Here, P_c is the joint probability that the photon detector is triggered by a heralding signal and at the same time it detects a photon, while P_t is the probability of HPS producing a heralding signal, or heralding probability. The heralding efficiency of the HPS is defined as the probability of getting a non-empty time-slot conditioned on the triggering of photon detector at the transmitter and its expression can be obtained by setting

α_{t r} α_{d} = 1

in Eq. (4). β denotes the transmittivity of the idler arm which includes optical component losses and quantum efficiency of the heralding detector. The PSNR for both HPS and WCS, which we denote by PSNR_HPS and PSNR_WCS, respectively, can be expressed as

P S N R_{H P S} = \frac{P_{Q K D, H P S}}{P_{n o i s e}} = \frac{P_{c}}{P_{n o i s e} P_{t}},

P S N R_{W C S} = \frac{P_{Q K D, W C S}}{P_{n o i s e}} = \frac{P_{s}}{P_{n o i s e}} .

Under the same noise condition, the improvement to PSNR that could be brought about by use of photon heralding can be expressed as the ratio

χ \equiv \frac{P S N R_{H P S}}{P S N R_{W C S}} = \frac{P_{c}}{P_{t} P_{s}} \approx \frac{α_{s}}{μ} (1 + μ),

where the approximation is valid if

α_{t r} α_{d}, β < < 1

. For

μ < < 1

,

χ \approx \frac{α_{s}}{μ} .

This result can be understood intuitively as follows.
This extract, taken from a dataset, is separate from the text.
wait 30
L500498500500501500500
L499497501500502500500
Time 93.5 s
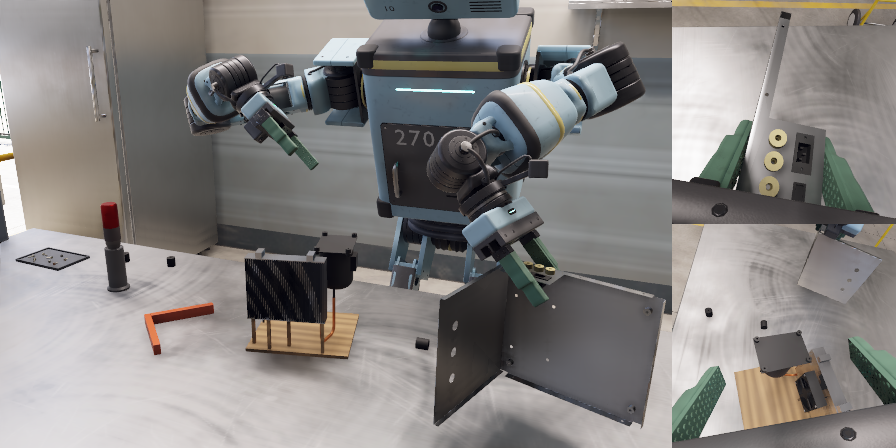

When a WCS having mean photon number µ is used, a large proportion of time-slots are empty slots that do not contain any photon. When noise photons fall into these empty time-slots, PSNR is affected. The higher the proportion of empty slots, the higher the probability of detecting a noise photon. Photon heralding reduces the proportion of empty slots if α_s > µ. However, in the case where α_s = µ, there should be little improvement to PSNR even if we replace WCS with HPS, as the proportion of empty slots remains almost the same. We also find that using HPS will lead to decrease of photon transmission rate due to both heralding probability and heralding efficiency < 1. The extent of the decrease of photon transmission rate at the transmitter can be obtained from the ratio

\frac{P_{c}}{P_{s}} \approx α_{s} β,

where again we set

α_{t r} α_{d} = 1

. This result shows that although it is possible to increase PSNR by photon heralding, the price to pay is reduced photon rates. Therefore, it is important to improve both the heralding probability and heralding efficiency of an HPS to achieve P_c/P_s as close to unity as possible. Another potential method to offset the lower photon rates is to introduce wavelength-multiplexing into the photon heralding scheme to increase overall photon rates. In our experiment, we demonstrate how this can be done.

3. Experiment

To produce the O-band wavelength-multiplexed heralded single photons, we have used a broadband photon-pair source based on a pulse-pumped silicon wire waveguide. The photon-pairs are produced in the silicon material by spontaneous four-wave mixing (SFWM). The advantages of using silicon wire waveguides over other materials, such as optical fiber, for photon-pair generation include good optical confinement, large nonlinearity, and potential for large-scale integration [29–34]. We have used a 2.6-mm-long silicon wire waveguide. The waveguide’s transverse dimensions of 440 nm × 220 nm were chosen for obtaining a zero-dispersion wavelength near 1310 nm [35]. This is required for effective phase-matching of the SFWM process. Through pumping with 1310 nm laser pulses having 100 ps pulse-widths and adjustable optical powers, we obtained photon-pairs covering a broad bandwidth in the O-band. The pulse repetition rate was 48.7 MHz.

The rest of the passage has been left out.